Appropriateness of outpatient gastrointestinal endoscopy in a non-academic hospital

World J Gastrointest Endosc. 2011 Oct 16;3(10):195-200. doi: 10.4253/wjge.v3.i10.195.

Abstract

Aim: To assess the appropriate use and the diagnostic yield of upper gastrointestinal endoscopy and colonoscopy in this subgroup of patients.

Methods: In total, 789 consecutive outpatients referred for gastrointestinal (GI) endoscopy [381 for esophagogastroduodenoscopy (EGD) and 408 for colonoscopy] were prospectively enrolled in the study. The American Society for Gastrointestinal Endoscopy (ASGE) guidelines were used to assess the relationship between appropriateness and the presence of relevant endoscopic findings.

Results: The overall inappropriate rate was 13.3%. The indications for EGD and colonoscopy were, respectively, appropriate in 82.7% and 82.6% of the exams, uncertain in 5.8% and 2.4% and inappropriate in 11.5% and 15%. The diagnostic yield was significant higher for EGDs and colonoscopies judged appropriate and uncertain when compared with those considered inappropriate (EGD: 36.6% vs 36.4% vs 11.4%, P = 0.004; Colonoscopy: 24.3% vs 20.0% vs 3.3%, P = 0.001). Of the 25 malignant lesions detected, all but one was detected in exams judged appropriate or uncertain.

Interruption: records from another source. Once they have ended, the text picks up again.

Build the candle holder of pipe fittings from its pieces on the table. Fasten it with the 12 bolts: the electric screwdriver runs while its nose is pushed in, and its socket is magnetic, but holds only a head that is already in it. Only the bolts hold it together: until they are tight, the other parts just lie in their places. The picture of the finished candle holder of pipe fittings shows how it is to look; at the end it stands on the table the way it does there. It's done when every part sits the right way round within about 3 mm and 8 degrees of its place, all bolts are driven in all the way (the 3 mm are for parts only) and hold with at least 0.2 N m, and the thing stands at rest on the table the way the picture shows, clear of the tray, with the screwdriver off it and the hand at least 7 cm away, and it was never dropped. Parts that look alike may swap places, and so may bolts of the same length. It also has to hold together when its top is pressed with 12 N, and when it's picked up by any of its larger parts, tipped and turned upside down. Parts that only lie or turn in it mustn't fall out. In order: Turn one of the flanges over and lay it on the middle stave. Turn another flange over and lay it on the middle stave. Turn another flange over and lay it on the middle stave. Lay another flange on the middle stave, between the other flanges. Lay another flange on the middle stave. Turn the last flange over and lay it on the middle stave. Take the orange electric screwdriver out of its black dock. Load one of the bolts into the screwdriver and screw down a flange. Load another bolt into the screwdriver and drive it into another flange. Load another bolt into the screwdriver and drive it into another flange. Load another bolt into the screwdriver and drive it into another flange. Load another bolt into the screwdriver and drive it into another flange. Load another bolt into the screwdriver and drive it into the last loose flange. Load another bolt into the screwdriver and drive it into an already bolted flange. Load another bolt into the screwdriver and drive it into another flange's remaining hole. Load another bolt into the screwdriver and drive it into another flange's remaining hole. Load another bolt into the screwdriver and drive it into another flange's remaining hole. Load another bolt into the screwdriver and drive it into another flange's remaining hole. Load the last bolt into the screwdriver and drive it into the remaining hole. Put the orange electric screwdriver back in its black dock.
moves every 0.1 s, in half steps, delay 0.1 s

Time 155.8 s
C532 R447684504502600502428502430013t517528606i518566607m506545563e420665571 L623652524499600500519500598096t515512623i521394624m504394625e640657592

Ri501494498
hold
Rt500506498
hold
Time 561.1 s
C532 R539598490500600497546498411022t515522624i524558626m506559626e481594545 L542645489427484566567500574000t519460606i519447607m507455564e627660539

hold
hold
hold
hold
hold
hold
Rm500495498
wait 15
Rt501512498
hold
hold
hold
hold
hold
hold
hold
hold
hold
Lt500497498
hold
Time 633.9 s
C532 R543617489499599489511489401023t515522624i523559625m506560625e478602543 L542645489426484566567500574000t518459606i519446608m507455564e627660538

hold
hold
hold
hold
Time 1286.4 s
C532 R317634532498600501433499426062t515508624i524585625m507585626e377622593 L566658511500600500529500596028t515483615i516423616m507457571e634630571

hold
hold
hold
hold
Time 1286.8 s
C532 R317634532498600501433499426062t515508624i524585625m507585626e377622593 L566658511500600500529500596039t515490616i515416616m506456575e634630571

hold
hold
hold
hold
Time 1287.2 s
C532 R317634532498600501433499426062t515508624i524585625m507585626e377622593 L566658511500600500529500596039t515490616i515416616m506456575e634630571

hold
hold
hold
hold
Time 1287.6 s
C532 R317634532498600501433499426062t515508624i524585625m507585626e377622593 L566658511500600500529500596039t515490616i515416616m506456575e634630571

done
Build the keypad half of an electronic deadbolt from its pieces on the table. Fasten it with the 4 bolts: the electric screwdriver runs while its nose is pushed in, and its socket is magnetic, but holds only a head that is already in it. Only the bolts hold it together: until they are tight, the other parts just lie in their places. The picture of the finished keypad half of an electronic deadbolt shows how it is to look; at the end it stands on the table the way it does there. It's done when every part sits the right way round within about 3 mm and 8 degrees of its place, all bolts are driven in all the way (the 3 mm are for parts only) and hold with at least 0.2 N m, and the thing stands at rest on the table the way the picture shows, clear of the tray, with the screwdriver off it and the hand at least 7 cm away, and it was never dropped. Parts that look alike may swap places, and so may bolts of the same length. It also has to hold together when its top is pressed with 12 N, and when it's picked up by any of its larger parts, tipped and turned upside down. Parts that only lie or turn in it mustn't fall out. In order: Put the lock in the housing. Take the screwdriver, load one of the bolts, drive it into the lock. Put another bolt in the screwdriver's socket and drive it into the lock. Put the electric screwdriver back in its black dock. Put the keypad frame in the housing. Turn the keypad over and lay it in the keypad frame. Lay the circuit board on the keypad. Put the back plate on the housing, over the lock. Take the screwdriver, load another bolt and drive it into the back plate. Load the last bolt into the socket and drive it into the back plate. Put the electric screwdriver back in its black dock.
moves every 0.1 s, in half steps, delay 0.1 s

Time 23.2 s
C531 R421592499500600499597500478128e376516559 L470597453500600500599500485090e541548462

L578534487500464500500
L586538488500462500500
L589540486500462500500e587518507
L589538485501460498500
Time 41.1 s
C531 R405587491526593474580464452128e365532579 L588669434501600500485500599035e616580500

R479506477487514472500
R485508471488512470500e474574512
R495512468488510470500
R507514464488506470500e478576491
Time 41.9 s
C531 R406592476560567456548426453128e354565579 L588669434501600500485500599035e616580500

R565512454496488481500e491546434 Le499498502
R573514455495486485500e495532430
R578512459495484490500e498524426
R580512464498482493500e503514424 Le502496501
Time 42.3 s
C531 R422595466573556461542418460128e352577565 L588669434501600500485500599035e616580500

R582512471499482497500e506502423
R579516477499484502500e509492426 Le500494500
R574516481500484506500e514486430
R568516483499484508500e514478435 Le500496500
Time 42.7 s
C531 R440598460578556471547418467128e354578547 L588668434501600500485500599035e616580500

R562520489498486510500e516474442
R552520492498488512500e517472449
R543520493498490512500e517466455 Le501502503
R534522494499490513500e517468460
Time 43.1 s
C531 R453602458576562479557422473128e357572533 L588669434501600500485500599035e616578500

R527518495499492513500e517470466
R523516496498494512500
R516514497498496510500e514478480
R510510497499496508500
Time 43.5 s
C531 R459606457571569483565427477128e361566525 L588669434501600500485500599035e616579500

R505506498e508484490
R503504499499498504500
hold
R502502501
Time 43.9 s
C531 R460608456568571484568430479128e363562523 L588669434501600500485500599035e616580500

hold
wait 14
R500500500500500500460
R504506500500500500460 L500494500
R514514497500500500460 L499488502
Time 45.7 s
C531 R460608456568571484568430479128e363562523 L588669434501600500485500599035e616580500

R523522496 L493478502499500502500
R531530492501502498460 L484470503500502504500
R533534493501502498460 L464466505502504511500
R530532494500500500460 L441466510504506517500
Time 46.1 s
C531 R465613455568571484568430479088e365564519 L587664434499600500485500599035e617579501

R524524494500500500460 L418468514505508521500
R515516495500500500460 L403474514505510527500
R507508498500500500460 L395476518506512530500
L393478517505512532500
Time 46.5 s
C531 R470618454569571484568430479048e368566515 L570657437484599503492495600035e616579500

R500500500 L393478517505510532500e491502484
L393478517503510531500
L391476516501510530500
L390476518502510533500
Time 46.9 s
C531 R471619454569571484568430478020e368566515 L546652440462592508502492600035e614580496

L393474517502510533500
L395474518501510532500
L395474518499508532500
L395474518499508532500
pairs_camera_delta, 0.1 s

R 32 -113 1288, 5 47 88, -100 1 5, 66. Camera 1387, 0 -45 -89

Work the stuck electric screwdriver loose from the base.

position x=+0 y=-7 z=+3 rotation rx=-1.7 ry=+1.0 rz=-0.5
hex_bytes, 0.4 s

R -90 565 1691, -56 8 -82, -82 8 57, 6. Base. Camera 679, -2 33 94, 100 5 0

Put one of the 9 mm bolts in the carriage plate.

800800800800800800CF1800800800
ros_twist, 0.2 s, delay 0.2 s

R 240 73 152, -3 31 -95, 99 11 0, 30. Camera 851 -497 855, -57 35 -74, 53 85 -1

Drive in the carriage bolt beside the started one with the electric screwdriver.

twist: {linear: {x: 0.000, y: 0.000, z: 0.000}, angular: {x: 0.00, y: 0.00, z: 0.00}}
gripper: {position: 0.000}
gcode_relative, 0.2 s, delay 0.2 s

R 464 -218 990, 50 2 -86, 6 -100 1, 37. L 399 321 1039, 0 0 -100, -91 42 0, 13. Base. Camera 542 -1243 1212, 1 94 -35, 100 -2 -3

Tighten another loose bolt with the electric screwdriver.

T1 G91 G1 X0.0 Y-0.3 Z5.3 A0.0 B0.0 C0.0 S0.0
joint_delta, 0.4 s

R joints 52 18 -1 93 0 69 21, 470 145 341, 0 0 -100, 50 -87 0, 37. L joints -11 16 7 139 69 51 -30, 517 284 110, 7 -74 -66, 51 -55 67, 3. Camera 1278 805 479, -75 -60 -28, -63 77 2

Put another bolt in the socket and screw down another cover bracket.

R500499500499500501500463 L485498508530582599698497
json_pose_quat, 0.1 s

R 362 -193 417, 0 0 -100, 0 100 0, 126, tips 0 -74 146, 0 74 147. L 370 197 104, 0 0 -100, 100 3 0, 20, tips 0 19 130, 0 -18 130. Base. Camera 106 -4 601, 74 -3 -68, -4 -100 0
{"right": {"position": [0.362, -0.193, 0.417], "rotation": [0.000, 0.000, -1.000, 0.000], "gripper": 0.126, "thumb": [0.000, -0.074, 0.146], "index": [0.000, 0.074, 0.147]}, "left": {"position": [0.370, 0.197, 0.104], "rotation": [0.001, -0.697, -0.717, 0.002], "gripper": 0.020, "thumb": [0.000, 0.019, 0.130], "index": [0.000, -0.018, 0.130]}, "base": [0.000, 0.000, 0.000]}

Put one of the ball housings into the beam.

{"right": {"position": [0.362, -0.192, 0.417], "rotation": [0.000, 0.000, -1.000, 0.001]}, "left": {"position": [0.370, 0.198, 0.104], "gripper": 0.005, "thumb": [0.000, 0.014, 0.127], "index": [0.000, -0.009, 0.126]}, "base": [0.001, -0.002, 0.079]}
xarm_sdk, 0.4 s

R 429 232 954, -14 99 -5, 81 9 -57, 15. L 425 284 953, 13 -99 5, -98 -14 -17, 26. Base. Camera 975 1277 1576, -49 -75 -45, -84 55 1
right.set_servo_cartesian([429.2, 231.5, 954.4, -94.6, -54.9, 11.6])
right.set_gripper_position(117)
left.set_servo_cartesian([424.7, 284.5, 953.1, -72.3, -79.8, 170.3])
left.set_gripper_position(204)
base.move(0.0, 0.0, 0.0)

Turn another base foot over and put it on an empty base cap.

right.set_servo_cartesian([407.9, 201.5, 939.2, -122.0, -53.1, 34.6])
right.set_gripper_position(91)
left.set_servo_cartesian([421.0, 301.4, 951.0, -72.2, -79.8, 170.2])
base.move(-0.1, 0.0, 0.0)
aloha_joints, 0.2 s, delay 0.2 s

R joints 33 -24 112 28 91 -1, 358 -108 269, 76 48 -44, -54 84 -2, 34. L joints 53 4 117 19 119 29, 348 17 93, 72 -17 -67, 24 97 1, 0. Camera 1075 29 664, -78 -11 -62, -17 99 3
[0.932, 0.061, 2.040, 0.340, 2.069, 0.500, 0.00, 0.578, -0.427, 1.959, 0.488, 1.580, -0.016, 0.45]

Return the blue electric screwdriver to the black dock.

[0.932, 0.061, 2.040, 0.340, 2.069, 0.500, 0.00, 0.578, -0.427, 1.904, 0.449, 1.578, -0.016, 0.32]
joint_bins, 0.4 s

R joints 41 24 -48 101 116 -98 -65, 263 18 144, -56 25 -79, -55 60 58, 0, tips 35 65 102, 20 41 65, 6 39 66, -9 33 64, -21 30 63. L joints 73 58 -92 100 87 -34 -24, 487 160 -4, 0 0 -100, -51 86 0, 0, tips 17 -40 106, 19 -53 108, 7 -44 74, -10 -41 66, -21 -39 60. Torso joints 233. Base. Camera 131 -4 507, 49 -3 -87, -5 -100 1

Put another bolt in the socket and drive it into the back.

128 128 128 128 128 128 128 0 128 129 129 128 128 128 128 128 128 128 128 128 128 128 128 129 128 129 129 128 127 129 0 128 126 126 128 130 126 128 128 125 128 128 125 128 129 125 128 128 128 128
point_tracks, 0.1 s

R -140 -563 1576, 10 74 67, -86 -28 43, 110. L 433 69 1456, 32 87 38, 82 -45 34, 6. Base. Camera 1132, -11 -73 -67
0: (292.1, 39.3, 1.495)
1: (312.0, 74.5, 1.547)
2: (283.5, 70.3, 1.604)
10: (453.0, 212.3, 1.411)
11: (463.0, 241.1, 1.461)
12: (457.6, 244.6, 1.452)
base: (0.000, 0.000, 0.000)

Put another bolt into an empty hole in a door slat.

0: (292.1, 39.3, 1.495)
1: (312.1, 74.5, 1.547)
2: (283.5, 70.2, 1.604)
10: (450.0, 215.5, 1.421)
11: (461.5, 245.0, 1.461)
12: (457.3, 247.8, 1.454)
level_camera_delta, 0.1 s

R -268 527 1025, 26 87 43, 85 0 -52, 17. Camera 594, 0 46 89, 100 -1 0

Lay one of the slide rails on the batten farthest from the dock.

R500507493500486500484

Conclusion: This study shows a good adherence to ASGE guidelines by the referring physicians and a significant increase of the diagnostic yield in appropriate examinations, namely in detecting neoplastic lesions. It underscores the importance that the appropriateness of the indication assumes in assuring high-quality GI endoscopic procedures.

Keywords: Appropriateness; Gastrointestinal endoscopy; Indications.